I don’t really understand the security issue here (surely if you can write to /etc via a symlink, you need to have security permisstions to write to /etc directly?) but I’m not a security expert so I’ll leave that assessment to the people who are.

I remember that I would rather use a real hash assuming symlinks are also stored as zip directory entries (with a special attribute). Otherwise the hash-checking/generating part of wheel’s ZipFile subclass would also have to be aware of the pseudo hash.

Flipping the symlink flag changes the content of the wheel, though. So if RECORD is going to record the full contents of the wheel, then it has to include the symlink flag somehow.

1 Like

I believe the security issue is for sudo pip install foo --only-binary=foo to potentially modify things outside of the Python prefix. This is impossible right now, but can be done if the wheel contains a symlink (and the user has already granted write permission with sudo).

Well, that would be specific to pip and making pip capable of validating symlinks to ensure that a written path does not extend past sys.prefix is always a possibility. This can be trivially done with with normalizing resultant paths prior to creating a symlink and comparing it with normalized sys.prefix.

I have implemented a drop-in replacement for bdist_wheel called bdist_axle, that records symlinks and provides a mechanism for a post-install hook to deploy those.

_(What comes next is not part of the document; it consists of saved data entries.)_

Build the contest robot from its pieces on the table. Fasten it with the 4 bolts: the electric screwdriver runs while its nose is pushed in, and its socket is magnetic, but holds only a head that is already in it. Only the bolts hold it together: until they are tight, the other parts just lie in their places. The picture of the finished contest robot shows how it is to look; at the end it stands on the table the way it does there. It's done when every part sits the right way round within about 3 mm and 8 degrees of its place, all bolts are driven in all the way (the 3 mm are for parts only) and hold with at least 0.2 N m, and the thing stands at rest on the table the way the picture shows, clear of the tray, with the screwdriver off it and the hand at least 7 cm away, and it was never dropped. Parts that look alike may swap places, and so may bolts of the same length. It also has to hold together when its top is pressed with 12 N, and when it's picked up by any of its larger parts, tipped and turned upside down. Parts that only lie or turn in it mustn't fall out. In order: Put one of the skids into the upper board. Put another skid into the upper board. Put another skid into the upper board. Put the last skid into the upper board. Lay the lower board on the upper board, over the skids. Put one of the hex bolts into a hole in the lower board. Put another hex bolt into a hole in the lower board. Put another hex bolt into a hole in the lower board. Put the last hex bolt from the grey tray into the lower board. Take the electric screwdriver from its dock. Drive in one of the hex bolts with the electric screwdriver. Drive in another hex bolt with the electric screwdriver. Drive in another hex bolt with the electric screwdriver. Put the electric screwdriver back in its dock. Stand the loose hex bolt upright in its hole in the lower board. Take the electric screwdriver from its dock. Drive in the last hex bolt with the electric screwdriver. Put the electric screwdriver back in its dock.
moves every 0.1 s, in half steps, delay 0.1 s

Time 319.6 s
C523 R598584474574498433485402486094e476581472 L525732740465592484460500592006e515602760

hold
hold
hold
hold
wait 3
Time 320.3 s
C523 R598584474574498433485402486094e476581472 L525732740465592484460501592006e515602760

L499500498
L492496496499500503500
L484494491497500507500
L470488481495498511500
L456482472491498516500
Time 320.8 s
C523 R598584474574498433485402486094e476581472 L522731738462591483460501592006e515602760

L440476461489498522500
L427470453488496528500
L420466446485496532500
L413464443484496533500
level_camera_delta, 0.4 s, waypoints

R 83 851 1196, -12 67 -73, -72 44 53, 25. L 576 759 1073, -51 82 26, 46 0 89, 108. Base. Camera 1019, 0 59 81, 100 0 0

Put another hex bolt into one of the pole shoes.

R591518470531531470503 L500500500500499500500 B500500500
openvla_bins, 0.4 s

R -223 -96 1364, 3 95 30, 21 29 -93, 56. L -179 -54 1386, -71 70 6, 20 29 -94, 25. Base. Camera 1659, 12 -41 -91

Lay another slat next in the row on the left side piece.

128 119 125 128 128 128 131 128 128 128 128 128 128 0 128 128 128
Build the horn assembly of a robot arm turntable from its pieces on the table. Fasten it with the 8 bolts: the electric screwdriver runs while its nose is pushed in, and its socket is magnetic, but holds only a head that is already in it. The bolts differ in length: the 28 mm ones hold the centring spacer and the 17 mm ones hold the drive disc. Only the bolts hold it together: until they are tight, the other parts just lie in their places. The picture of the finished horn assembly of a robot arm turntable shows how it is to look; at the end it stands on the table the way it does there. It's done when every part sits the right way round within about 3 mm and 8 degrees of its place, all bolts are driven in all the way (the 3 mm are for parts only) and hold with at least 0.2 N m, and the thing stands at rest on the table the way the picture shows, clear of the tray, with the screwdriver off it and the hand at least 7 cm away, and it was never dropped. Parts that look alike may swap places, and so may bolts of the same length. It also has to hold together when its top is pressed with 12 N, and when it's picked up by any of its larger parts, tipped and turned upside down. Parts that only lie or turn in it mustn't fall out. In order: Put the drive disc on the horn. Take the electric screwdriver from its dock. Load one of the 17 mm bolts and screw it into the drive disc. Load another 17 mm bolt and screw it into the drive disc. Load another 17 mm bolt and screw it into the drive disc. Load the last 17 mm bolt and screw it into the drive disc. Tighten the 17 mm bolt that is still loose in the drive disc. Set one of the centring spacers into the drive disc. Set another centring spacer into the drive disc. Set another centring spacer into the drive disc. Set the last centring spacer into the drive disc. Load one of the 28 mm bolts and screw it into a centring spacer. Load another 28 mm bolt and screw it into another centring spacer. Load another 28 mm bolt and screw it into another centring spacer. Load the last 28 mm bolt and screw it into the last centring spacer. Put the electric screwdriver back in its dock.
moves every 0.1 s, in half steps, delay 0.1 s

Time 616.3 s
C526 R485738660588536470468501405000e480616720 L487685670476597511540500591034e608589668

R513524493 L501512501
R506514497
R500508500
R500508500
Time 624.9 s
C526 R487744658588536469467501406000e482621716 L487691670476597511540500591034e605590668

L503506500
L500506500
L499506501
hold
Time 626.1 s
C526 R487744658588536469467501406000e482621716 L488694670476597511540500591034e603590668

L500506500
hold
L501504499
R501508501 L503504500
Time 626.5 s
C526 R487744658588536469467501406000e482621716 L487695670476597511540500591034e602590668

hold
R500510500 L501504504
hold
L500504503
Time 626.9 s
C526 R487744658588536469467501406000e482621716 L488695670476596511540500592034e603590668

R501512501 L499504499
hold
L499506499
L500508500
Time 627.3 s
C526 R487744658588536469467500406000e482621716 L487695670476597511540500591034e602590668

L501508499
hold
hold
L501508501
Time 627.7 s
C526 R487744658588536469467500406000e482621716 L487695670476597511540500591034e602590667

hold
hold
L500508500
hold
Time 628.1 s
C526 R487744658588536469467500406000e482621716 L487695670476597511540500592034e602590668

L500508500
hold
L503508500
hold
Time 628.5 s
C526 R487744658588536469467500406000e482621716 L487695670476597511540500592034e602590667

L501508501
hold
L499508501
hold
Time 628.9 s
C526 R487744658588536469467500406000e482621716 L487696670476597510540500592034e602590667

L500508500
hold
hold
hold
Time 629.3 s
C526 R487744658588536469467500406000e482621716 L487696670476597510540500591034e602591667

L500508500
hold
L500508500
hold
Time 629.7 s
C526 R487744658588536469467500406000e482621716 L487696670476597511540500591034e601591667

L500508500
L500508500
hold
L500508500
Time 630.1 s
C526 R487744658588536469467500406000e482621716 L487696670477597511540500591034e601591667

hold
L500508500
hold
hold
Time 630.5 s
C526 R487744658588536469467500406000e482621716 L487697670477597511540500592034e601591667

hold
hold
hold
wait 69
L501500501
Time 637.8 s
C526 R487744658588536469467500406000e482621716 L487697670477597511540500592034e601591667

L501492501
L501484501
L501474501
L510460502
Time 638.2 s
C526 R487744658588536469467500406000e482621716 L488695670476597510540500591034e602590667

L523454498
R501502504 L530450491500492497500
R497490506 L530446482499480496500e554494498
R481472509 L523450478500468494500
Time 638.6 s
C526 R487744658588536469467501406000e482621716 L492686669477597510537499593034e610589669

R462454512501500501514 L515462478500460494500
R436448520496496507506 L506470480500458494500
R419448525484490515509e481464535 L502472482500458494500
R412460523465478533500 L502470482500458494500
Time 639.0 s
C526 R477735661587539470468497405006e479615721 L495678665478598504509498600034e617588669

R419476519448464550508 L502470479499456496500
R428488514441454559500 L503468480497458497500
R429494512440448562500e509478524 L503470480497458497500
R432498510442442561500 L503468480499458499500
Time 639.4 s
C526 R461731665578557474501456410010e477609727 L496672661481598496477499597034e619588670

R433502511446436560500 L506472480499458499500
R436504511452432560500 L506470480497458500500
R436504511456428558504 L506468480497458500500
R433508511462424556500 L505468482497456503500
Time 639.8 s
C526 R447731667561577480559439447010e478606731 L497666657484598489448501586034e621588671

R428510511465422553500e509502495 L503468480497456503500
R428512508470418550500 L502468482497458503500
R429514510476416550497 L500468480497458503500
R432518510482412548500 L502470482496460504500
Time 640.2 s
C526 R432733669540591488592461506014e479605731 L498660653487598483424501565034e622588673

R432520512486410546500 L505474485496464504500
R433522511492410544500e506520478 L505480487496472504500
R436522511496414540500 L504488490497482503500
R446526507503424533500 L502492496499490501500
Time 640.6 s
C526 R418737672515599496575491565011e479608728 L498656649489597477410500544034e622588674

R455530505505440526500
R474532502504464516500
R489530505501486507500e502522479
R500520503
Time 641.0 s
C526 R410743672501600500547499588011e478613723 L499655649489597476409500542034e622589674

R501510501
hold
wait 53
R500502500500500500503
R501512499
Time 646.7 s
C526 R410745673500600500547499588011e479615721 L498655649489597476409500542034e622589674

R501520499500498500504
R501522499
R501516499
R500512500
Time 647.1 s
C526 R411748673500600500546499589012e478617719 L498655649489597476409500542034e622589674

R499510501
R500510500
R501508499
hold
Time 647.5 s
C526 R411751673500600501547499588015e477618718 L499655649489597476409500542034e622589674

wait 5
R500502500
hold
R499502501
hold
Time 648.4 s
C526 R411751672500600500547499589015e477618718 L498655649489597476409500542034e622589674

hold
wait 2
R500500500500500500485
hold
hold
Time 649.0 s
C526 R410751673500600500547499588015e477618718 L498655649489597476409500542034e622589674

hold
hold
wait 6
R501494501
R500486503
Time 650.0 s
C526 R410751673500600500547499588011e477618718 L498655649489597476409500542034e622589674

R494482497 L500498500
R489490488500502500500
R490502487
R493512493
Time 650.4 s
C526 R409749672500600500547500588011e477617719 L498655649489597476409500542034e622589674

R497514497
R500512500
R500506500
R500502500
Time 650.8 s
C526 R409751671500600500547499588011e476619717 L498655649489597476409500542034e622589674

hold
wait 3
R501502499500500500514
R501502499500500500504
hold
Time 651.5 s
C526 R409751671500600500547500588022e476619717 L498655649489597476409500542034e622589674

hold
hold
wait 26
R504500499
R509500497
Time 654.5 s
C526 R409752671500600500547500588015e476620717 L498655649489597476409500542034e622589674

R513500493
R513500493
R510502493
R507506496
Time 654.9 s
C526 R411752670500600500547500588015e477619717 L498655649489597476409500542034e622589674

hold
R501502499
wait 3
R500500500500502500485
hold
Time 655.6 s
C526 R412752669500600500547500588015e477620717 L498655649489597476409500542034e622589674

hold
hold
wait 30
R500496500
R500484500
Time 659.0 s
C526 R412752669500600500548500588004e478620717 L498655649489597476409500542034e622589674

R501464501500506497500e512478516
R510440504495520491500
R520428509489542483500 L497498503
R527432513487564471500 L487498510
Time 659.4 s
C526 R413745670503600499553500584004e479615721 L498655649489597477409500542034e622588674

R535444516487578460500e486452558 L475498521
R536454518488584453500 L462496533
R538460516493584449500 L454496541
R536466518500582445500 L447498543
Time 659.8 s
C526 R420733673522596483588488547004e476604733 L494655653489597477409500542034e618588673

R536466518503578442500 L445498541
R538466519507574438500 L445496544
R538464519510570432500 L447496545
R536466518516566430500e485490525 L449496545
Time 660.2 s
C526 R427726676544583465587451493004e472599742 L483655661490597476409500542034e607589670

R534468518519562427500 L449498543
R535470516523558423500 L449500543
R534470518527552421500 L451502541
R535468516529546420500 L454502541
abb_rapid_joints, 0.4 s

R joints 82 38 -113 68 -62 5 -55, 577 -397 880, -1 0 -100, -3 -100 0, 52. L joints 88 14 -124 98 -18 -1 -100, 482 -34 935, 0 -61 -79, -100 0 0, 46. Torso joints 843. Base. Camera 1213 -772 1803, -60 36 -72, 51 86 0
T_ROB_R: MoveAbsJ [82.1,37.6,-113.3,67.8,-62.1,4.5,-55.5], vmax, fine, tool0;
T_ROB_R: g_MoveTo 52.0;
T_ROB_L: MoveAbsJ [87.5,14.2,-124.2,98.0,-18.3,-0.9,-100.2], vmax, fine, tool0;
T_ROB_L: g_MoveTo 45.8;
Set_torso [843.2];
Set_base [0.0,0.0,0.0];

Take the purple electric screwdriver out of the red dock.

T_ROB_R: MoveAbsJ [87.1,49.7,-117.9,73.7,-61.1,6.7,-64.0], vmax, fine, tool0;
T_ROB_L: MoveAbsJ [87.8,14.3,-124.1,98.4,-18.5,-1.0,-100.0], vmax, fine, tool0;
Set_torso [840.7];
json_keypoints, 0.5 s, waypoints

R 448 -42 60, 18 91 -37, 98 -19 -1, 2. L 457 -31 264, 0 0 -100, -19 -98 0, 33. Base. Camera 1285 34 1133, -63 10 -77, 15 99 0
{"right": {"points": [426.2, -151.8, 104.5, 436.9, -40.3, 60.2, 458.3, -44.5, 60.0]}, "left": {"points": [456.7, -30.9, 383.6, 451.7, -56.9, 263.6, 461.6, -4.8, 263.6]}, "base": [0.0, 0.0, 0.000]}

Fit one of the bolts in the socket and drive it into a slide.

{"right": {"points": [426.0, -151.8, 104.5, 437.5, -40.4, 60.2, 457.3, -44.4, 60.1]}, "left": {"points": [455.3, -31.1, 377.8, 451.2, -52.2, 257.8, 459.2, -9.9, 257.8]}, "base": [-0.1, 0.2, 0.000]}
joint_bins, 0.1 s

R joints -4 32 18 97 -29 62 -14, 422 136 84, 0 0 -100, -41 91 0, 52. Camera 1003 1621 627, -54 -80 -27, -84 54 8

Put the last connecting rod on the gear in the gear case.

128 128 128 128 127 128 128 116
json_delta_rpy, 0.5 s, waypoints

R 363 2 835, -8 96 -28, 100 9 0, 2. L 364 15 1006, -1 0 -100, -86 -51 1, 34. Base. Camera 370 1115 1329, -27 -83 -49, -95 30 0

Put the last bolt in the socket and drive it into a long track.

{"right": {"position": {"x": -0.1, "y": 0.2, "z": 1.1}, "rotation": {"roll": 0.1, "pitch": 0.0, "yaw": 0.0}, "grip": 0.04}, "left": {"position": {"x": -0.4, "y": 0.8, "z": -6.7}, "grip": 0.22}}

The generated wheel is fully compliant and installation with regular PIP will suffice. There are limitations and security implications discusses in the Runtime’s README.

Most of the documentation of how this works is in GitHub - karellen/wheel-axle-runtime: Wheel Axle Runtime.

That’s neat. Sorry I haven’t had a chance to look at it myself.

1 Like

Old thread, I know, but thought I should mention that I ran into this issue recently too and even raised an issue for wheel.

It is better avoid using symbolic links in packages. With CMake-build projects like Arrow C++ you can use CMAKE_PLATFORM_NO_VERSIONED_SONAME=ON with the configuration so that only libarrow.so is built.